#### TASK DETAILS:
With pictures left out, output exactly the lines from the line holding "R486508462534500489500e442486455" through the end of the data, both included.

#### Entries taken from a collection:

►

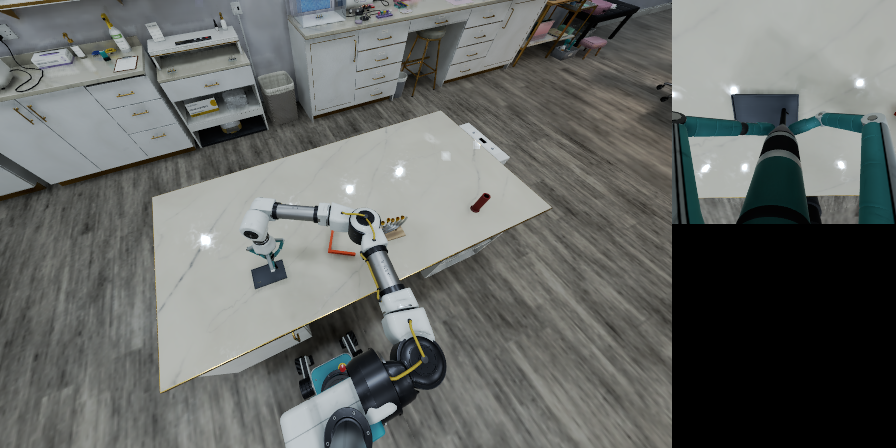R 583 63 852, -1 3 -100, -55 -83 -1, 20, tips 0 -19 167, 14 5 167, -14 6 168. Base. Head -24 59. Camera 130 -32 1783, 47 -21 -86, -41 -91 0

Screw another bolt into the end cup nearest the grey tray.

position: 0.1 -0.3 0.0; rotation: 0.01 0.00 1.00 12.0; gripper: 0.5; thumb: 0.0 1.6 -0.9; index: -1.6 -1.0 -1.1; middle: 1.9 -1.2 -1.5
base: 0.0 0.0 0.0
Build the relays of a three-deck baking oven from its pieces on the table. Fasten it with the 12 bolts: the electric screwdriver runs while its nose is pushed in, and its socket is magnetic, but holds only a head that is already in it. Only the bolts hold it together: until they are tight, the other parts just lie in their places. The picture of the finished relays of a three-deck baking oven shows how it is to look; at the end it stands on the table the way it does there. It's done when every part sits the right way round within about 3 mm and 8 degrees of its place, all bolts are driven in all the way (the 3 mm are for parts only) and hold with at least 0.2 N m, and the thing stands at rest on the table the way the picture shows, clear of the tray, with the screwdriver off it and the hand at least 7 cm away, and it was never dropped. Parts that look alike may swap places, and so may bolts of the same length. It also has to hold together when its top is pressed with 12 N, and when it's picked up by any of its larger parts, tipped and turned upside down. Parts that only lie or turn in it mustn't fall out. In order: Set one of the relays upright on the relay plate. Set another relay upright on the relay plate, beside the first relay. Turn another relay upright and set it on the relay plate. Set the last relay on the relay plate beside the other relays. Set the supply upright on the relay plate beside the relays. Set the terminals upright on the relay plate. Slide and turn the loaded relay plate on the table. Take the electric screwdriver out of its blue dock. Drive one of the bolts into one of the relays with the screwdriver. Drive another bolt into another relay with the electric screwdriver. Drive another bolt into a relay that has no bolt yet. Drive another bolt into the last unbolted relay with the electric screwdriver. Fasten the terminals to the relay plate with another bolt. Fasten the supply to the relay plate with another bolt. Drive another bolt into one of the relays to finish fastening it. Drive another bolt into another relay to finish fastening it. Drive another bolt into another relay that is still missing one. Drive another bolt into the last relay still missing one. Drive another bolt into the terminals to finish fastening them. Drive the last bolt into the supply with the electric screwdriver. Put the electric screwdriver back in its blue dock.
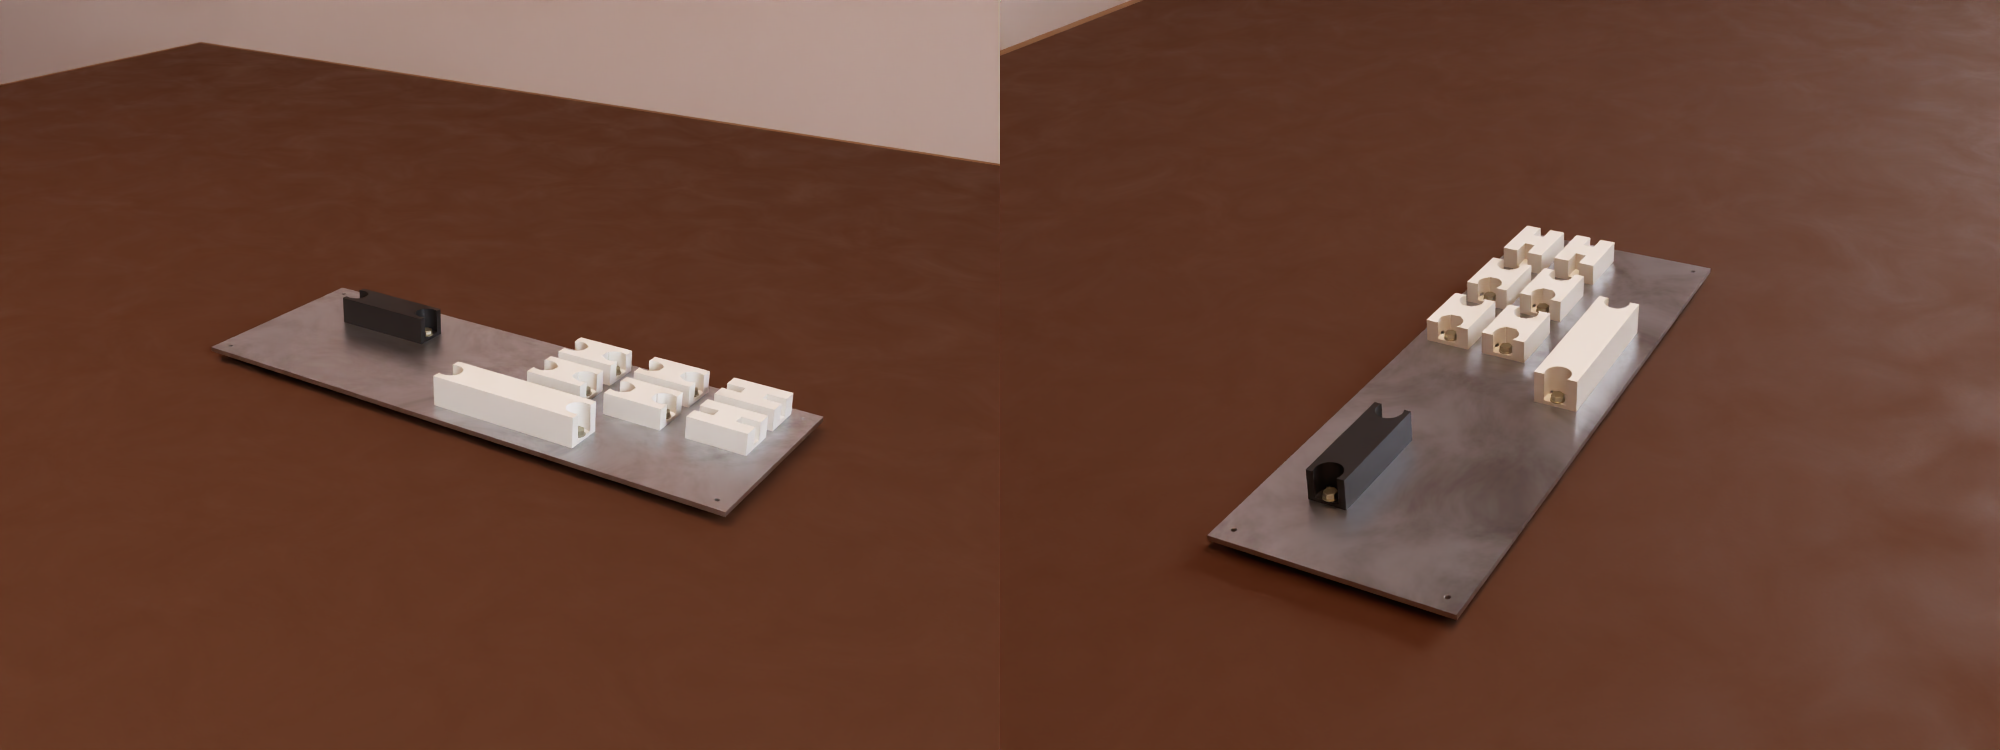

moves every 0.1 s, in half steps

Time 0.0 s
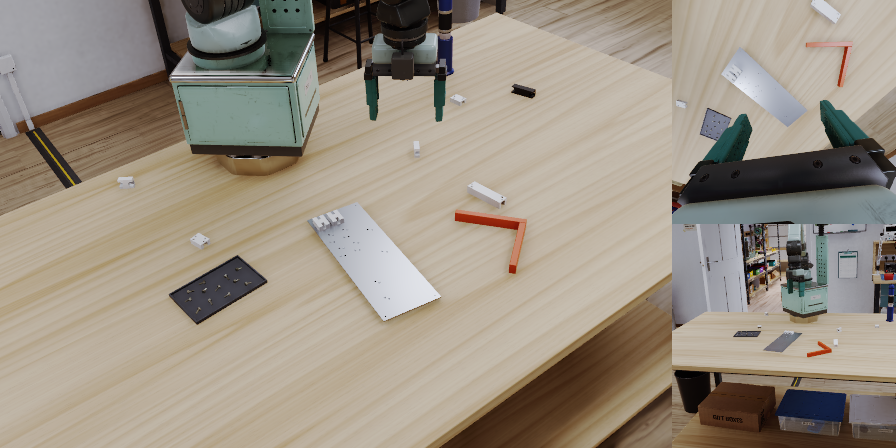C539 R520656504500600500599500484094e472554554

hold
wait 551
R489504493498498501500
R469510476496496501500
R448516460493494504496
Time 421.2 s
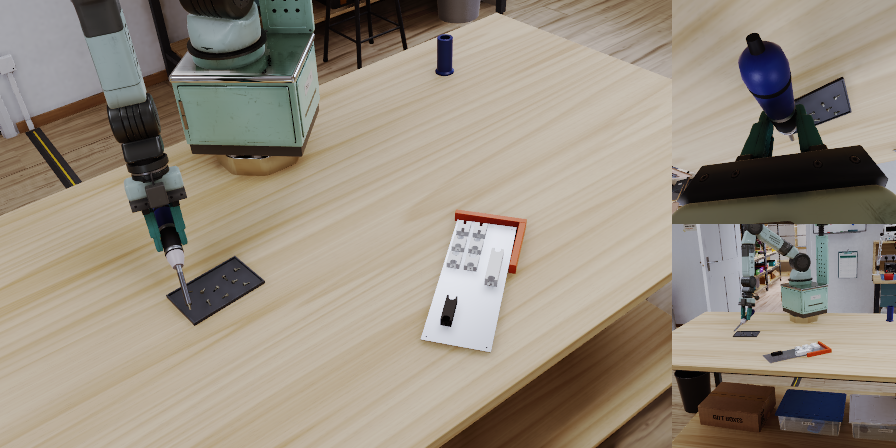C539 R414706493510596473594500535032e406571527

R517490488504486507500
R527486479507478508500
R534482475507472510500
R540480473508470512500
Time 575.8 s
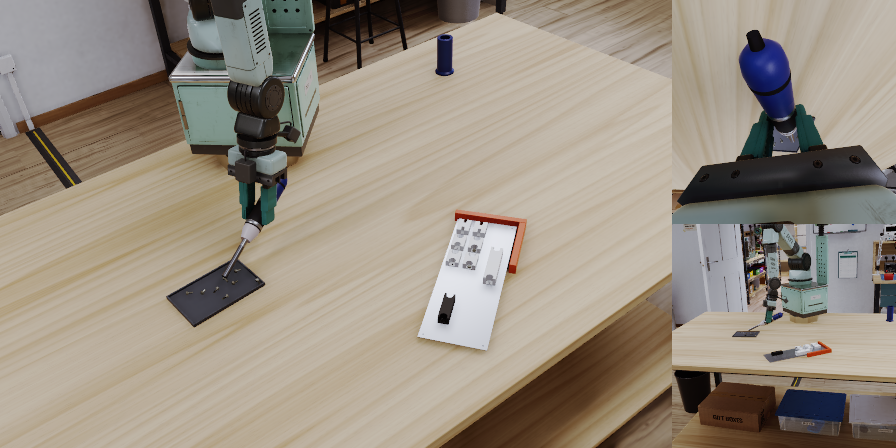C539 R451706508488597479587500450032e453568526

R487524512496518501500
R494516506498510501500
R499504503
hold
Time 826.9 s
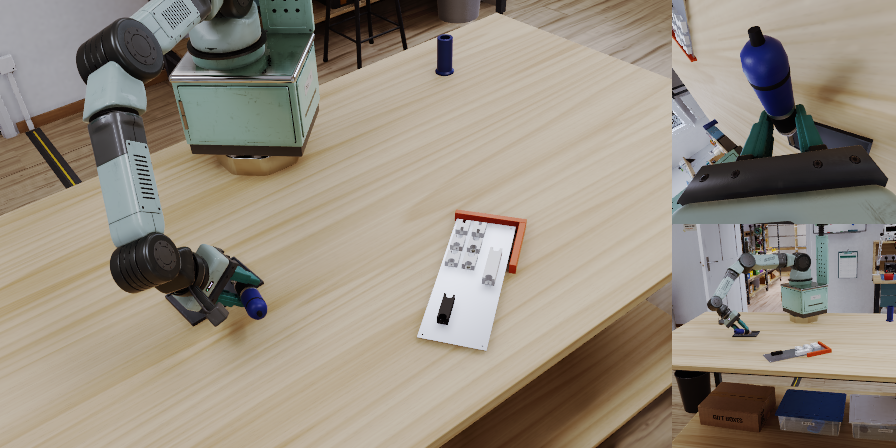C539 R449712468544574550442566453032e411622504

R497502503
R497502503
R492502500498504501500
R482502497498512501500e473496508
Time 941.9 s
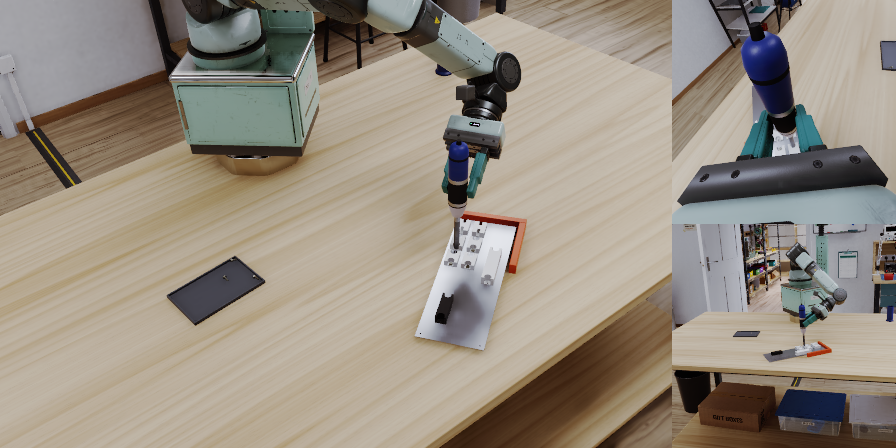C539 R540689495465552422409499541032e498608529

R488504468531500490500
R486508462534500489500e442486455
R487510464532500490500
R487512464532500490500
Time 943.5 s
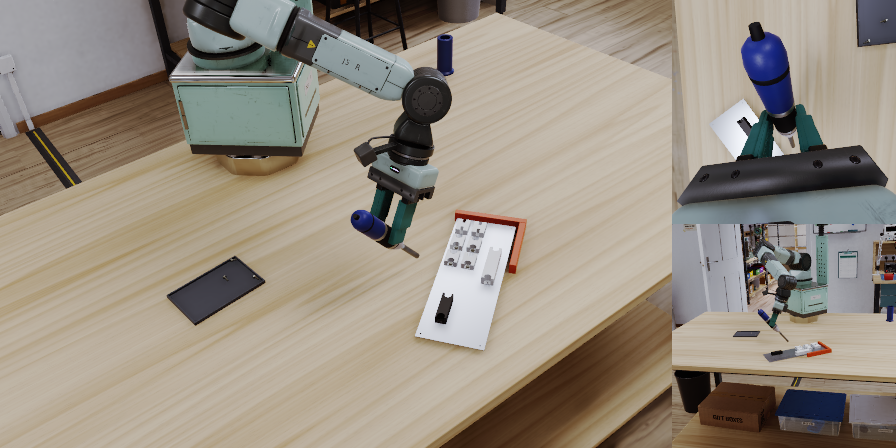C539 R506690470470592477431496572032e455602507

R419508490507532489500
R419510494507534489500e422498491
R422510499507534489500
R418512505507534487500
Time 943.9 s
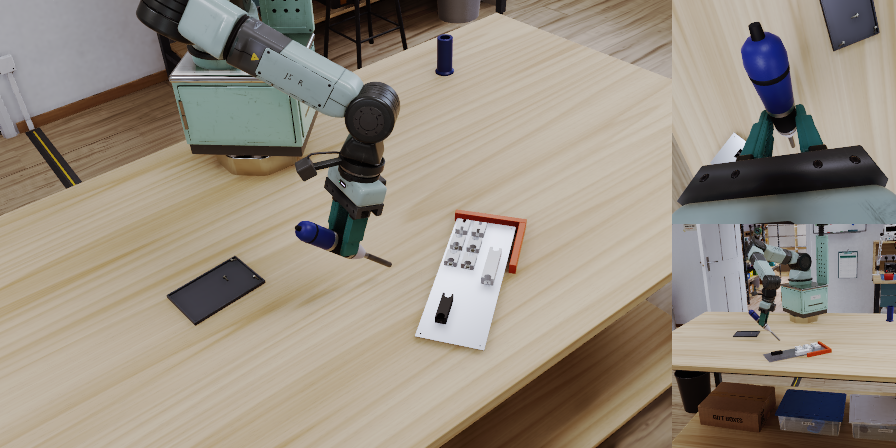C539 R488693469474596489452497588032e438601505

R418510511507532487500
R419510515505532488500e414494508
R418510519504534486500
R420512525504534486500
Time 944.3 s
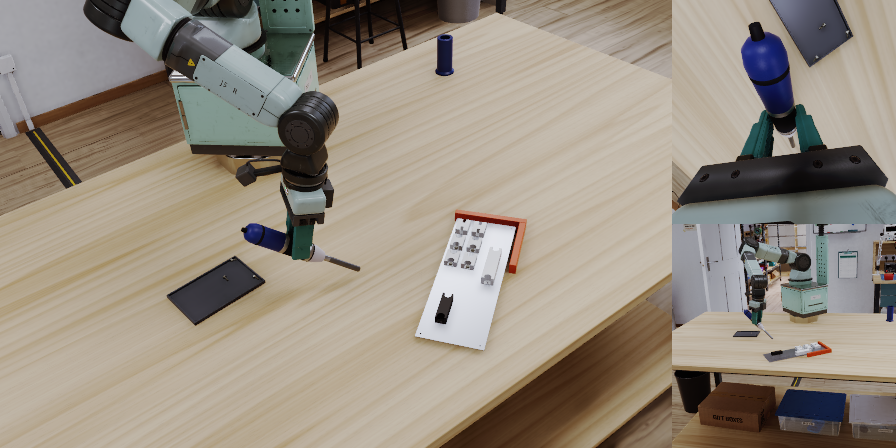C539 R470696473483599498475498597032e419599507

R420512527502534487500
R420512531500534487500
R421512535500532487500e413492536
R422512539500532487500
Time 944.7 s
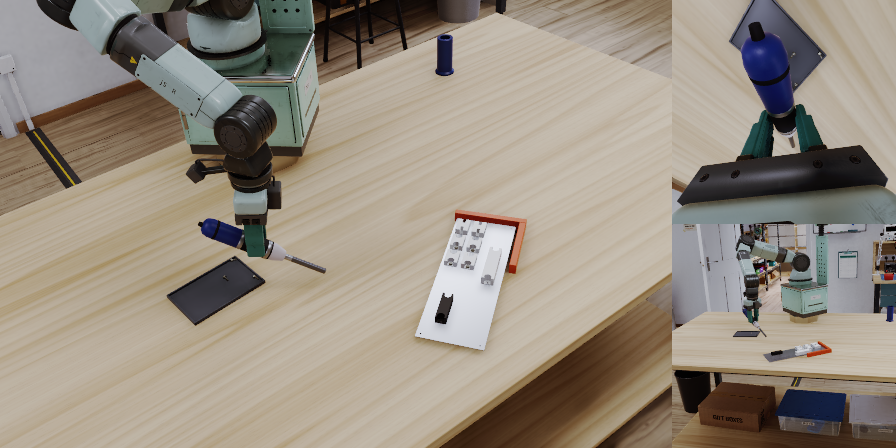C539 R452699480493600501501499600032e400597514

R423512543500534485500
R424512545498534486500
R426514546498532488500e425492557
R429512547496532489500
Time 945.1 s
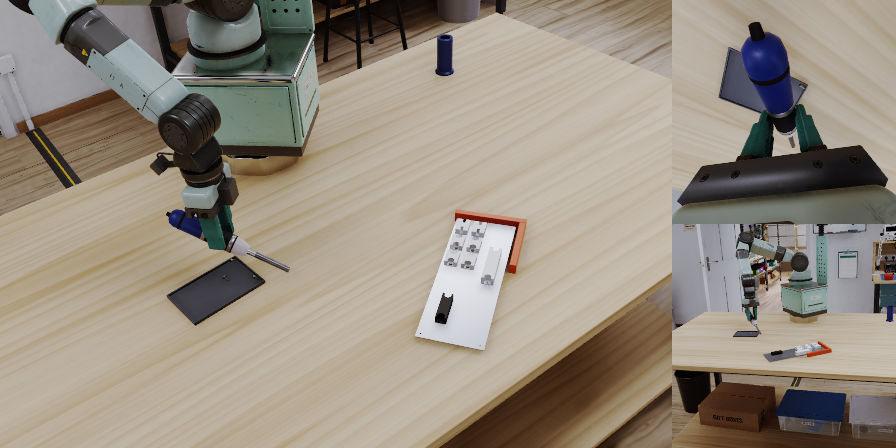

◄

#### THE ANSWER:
R486508462534500489500e442486455
R487510464532500490500
R487512464532500490500
Time 943.5 s
C539 R506690470470592477431496572032e455602507

R419508490507532489500
R419510494507534489500e422498491
R422510499507534489500
R418512505507534487500
Time 943.9 s
C539 R488693469474596489452497588032e438601505

R418510511507532487500
R419510515505532488500e414494508
R418510519504534486500
R420512525504534486500
Time 944.3 s
C539 R470696473483599498475498597032e419599507

R420512527502534487500
R420512531500534487500
R421512535500532487500e413492536
R422512539500532487500
Time 944.7 s
C539 R452699480493600501501499600032e400597514

R423512543500534485500
R424512545498534486500
R426514546498532488500e425492557
R429512547496532489500
Time 945.1 s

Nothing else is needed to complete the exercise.